Apesar do aquecimento global deixar o mundo em alerta permanente sobre questões ligadas à conservação do meio ambiente, imaginar uma catástrofe sem precedentes que cause o fim da vida na Terra nos dias de hoje é difícil até para filmes de ficção. Contudo, de acordo com um estudo publicado na revista Science, há 42 mil anos isso aconteceu. Cientistas australianos afirmam que um evento chamado ‘Excursão de Laschamp’ causou a inversão dos polos magnéticos do planeta — norte e sul – e pode ter sido responsável pela extinção dos povos neandertais por conta de mudanças climáticas severas.

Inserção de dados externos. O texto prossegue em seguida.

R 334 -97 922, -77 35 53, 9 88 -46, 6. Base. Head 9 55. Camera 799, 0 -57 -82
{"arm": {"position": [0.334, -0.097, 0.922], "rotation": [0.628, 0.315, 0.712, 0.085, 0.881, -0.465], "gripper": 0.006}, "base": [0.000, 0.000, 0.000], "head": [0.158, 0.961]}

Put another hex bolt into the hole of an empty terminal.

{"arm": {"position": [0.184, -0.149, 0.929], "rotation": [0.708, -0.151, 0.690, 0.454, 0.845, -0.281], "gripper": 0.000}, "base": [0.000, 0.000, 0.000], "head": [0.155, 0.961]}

Segundo o geógrafo Marcelo Lemes, da Universidade Estácio de Sá, no Rio de Janeiro, a inversão dos polos ocorre quando as moléculas de ferro no núcleo externo da Terra se movimentam na direção contrária — um evento considerado raro.

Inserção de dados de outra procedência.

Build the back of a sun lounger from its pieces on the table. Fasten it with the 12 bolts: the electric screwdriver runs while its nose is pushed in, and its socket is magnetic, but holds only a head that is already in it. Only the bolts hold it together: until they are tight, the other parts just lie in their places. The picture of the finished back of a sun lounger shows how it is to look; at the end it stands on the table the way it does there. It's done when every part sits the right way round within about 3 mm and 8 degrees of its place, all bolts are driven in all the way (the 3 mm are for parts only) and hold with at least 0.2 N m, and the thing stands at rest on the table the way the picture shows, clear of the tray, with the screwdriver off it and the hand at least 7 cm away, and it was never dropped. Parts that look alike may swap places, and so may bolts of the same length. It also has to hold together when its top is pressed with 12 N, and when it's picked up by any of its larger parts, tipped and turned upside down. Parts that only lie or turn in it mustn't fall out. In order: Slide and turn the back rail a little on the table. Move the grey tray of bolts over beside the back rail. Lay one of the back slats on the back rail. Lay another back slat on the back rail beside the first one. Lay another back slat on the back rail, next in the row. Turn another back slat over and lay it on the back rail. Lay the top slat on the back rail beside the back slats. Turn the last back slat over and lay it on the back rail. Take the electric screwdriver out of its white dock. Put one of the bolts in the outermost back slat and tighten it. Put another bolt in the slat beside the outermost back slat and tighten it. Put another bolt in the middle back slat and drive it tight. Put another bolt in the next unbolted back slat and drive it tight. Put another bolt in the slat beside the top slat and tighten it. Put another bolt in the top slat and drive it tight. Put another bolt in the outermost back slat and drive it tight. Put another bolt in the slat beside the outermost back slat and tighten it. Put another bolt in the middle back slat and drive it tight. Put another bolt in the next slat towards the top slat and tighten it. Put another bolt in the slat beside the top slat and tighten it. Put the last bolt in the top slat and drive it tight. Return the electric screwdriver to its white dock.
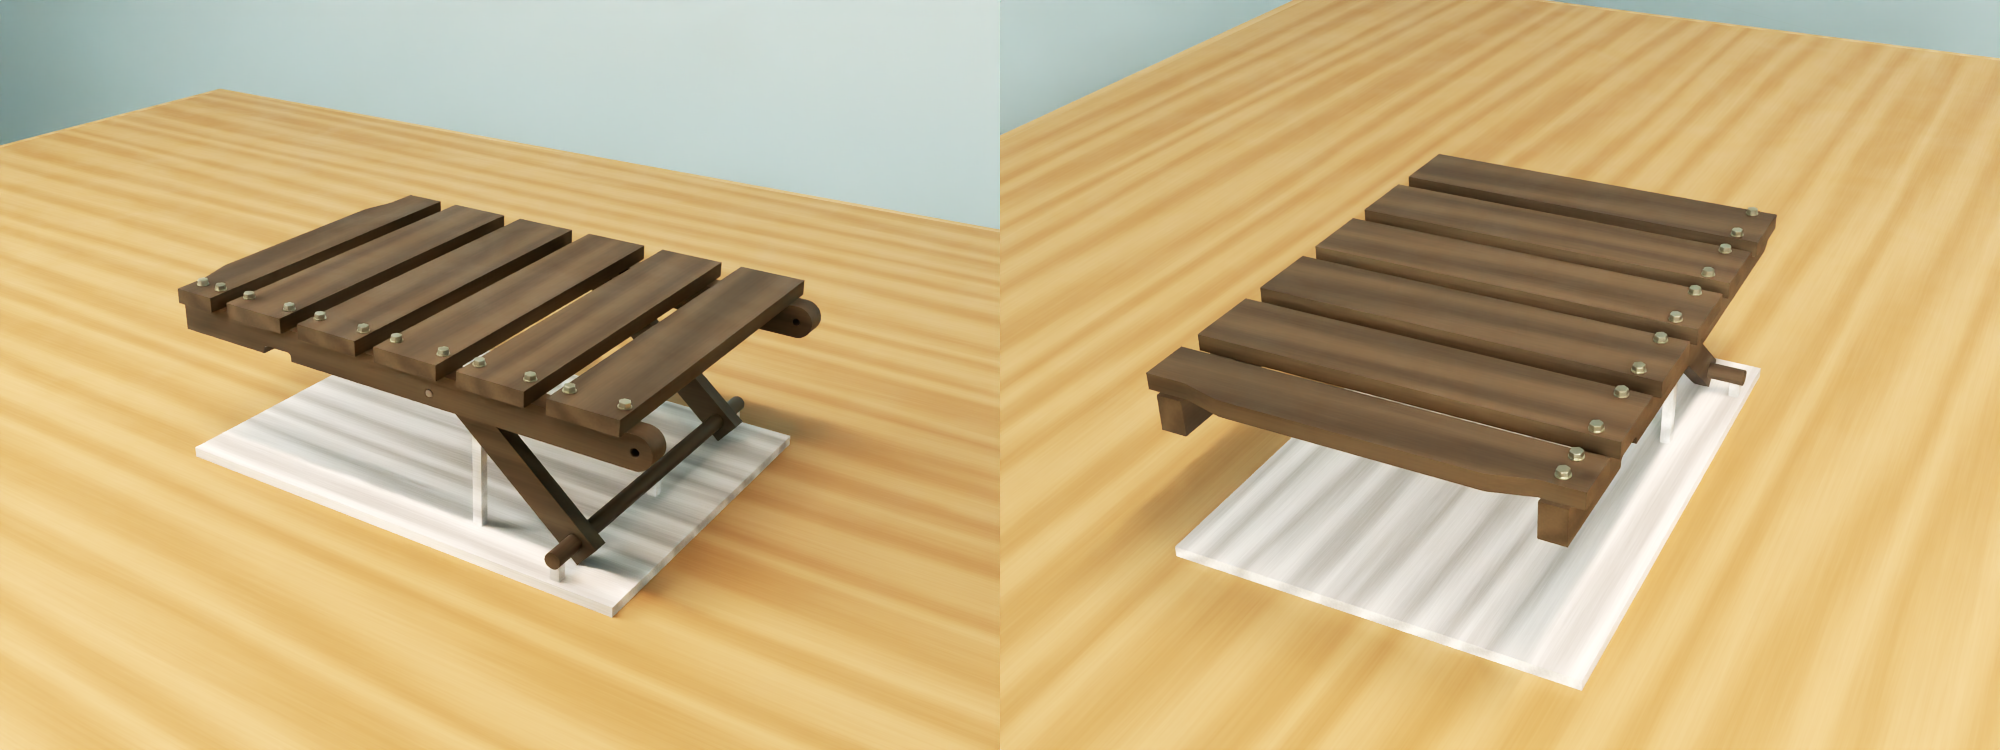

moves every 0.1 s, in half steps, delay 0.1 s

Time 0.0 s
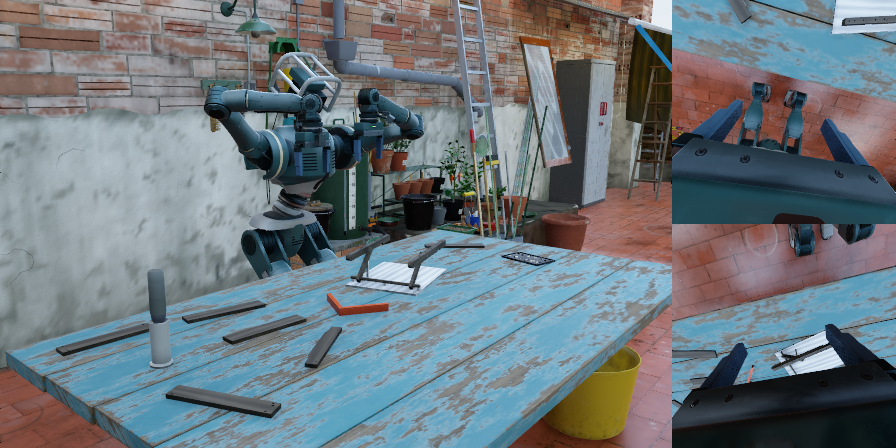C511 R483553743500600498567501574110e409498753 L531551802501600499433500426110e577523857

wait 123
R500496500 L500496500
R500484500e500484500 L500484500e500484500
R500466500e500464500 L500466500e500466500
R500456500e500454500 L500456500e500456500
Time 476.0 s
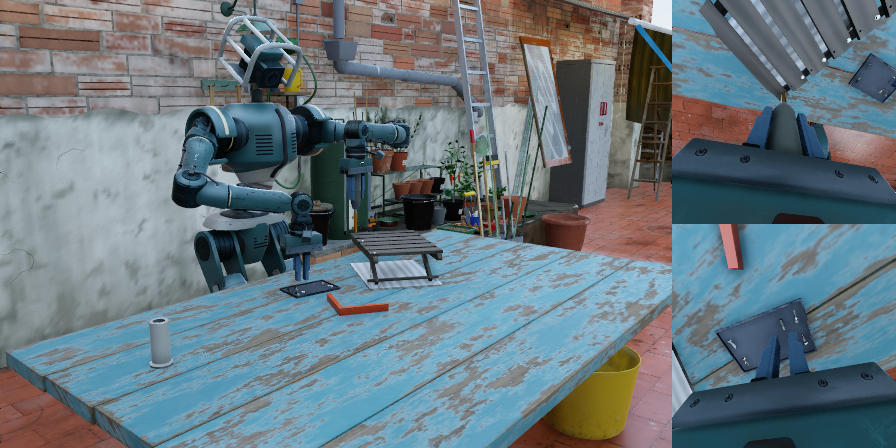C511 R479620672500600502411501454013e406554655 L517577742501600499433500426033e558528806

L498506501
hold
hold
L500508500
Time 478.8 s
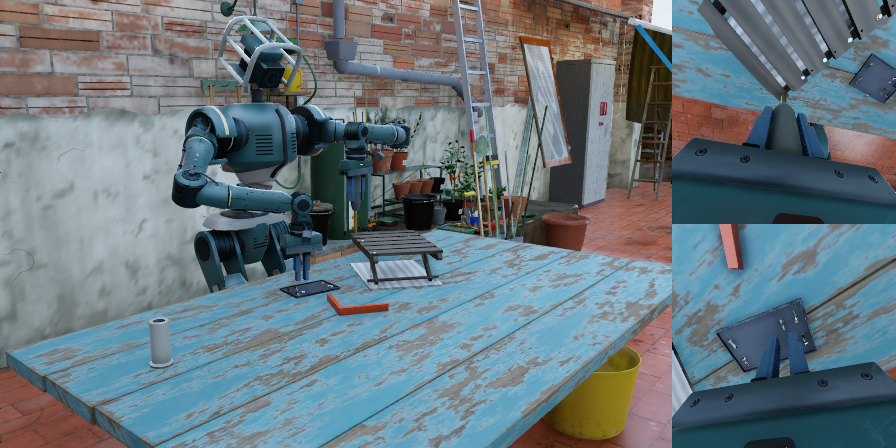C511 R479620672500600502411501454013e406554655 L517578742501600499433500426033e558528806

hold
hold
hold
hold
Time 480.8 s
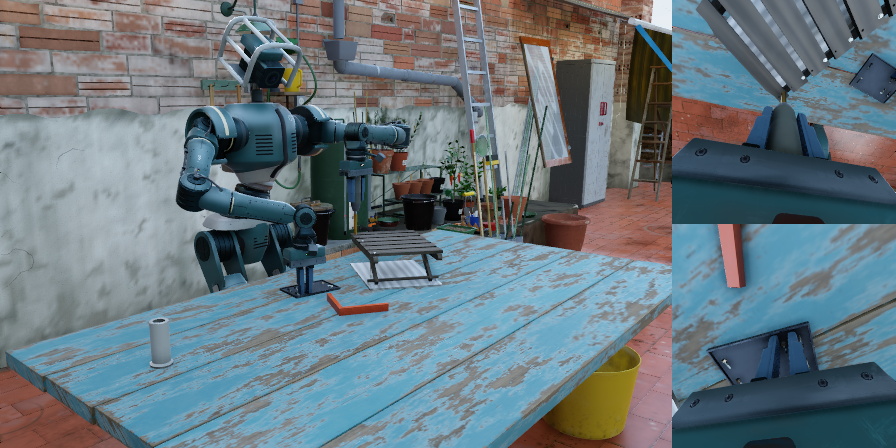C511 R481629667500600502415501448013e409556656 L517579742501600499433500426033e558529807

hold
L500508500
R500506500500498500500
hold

Como o fenômeno quase destruiu a camada de ozônio, a Terra ficou indefesa contra partículas de energia do espaço, como raios, ventos e tempestades solares. Deste modo, além de provocar espetáculos como a aurora boreal, o incidente “bagunçou” a temperatura em geral, que se alternava radicalmente entre o frio e o calor. “Deve ter sido uma época muito assustadora, quase como o fim dos tempos”, disse Chris Turney, cientista da Universidade de New South Wales, na Austrália, e coautor da pesquisa.

Emissão de carbono

Ao analisarem partes de uma árvore antiga, tida como uma fonte rara de carbono, os pesquisadores descobriram que a inversão dos polos durou cerca de 800 anos, e ocorre a cada milênio. Eles também acreditam que, para fugir das tempestades elétricas, por exemplo, os povos neandertais buscaram abrigo em cavernas, e lá, iniciaram a tradição das pinturas rupestres. “As impressões de mãos em ocre vermelho pode sinalizar que a pintura também era usada como protetor solar”, conta o cientista Alan Cooper, autor do estudo. “A arte das cavernas apareceu em todo o mundo ao mesmo tempo e não havia forma dessas culturas se comunicarem.” Sobre futuras tempestades, Cooper demonstra preocupação. “Se um evento semelhante acontecesse hoje, destruiria nossas redes de satélites e de energia elétrica. Então é indispensável diminuir a emissão de carbono”, afirma.